When comparing our results to other studies, case series of allografts are of small patient numbers and there are few reported. Radiographic union, graft resorption, baseplate loosening, and infection are among the most important outcomes for allografting. Regarding radiographic follow-up, the most recent and complete series included 20 consecutive patients undergoing femoral head allografts in the primary setting [32]. Their average graft sizes were between 4 mm (2–8 mm) minimum and 15 mm (11–21 mm) maximum, which restored the joint line to a median of 5.7 degrees of retroversion. They reported a graft incorporation rate of 85%, with revision surgery required for the four patients who did not unite, although no further intervention was required in three patients with partial graft resorption.

A series of 22 patients who underwent RSA with femoral head allografts before July 2016 showed similar graft incorporation rates of 82% at 1 year. This series included 13 revision surgeries, with two patients having radiographic evidence of non-union and one having complete graft resorption. Despite this, revision surgery was declined by all patients, including two who had frank loosening and migration of the baseplate [33]. Of interest, those with baseplate loosening had less correction of the RSA angle than those without baseplate loosening, and two acromial stress fracture non-unions occurred, one in conjunction with baseplate loosening and requiring no further intervention. One further series of both autograft and allograft patients showed high graft complication rates. In the six allograft patients, of which all were revision cases, two of the baseplates failed [34].

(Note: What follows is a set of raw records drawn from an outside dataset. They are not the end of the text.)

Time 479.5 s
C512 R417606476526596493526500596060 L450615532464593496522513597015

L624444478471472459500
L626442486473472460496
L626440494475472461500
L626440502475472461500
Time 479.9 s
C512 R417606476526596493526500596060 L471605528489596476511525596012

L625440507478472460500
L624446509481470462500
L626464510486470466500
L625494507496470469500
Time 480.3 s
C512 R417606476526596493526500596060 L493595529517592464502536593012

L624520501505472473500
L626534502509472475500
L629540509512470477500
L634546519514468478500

Infection following allografting occurred in two patients in the first case series, and allografting may have contributed to graft resorption and baseplate failure in one of the cases [32]. In the second and third series, no cases of infection were noted [32,34]. Our postoperative clinical outcome scores in our complex cases were comparable to the two case series, with an average constant score of 62 [32] and ASES of 70 [33] compared to our 58 and 73, respectively.

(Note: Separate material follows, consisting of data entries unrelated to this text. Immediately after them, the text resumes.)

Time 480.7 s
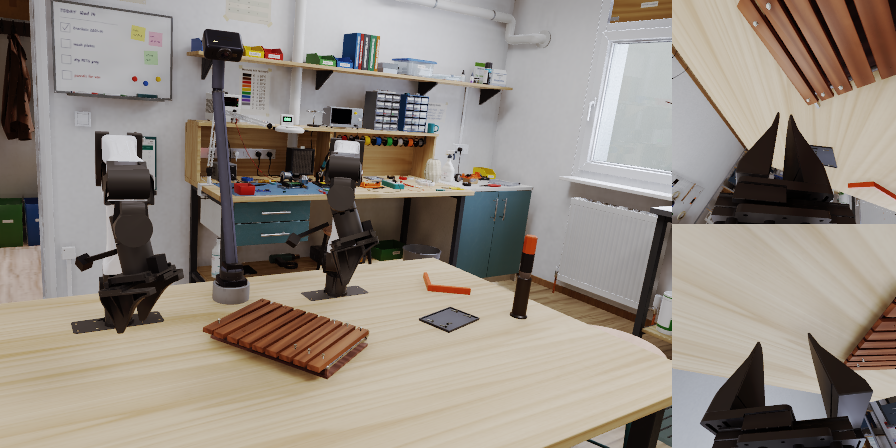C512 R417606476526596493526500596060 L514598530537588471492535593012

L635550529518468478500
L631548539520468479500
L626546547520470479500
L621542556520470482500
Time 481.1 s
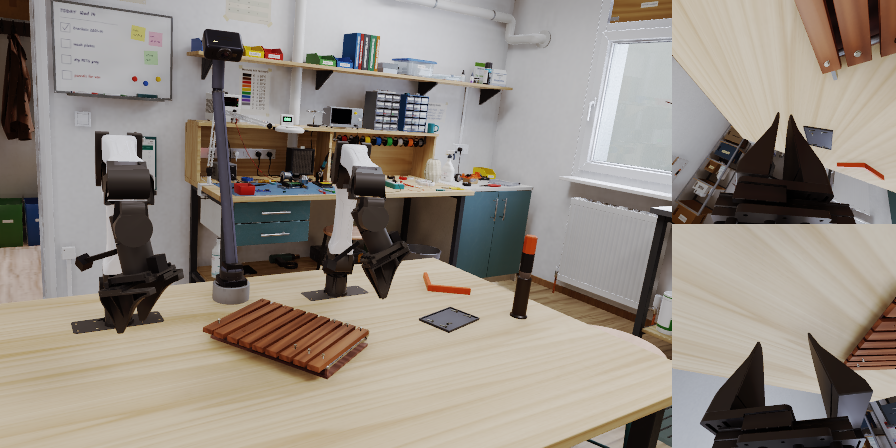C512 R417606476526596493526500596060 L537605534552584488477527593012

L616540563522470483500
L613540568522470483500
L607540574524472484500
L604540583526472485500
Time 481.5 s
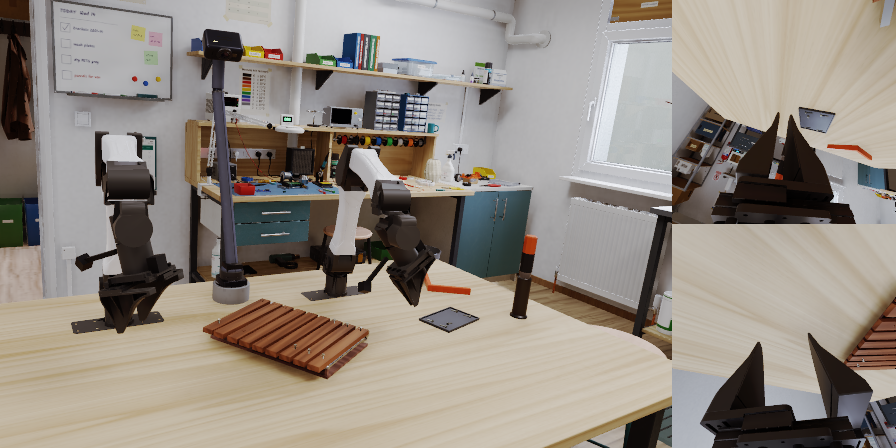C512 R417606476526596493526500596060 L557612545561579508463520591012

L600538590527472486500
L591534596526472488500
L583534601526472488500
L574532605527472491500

Despite some surgeons’ hesitancy with the use of bone allografts, due to doubts about its healing potential, our series has shown a high rate of graft healing and incorporation. We could attribute this to the compressive forces brought about by the RSA construct and the use of the 60-degree abduction brace, which negates shear forces on the baseplate-bone graft junction and subsequently helps maintain the compressive forces. We also strictly follow the 50% rule to ensure that the construct is stable, and this also facilitates the healing of the bone graft onto the native glenoid.

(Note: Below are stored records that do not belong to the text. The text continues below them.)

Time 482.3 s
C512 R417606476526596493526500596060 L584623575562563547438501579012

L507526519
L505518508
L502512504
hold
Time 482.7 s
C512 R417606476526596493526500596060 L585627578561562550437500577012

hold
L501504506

Although our series showed satisfactory outcomes and graft healing after the use of allografts for glenoid reconstruction, this study’s limitations included a relatively small sample size and mean clinical follow-up of less than 2 years from surgery. A bigger sample size and longer clinical follow-up are necessary to ascertain the long-term outcomes of glenoid grafting using allografts.

7. Conclusions

Varying degrees of glenoid bone defects are commonly encountered in RSA. Achieving successful outcomes requires an individualized approach and decision-making in glenoid reconstruction. The preoperative evaluation and classification of the glenoid defect, along with preoperative planning, guide the selection of the most appropriate glenoid grafting technique. Our findings suggest that structural femoral head allografts are a viable option for large glenoid defects when humeral autografts are unavailable or of poor size and quality. The use of composite grafts in this complex glenoid bone loss series has shown excellent clinical outcomes, with only an 8% graft resorption rate.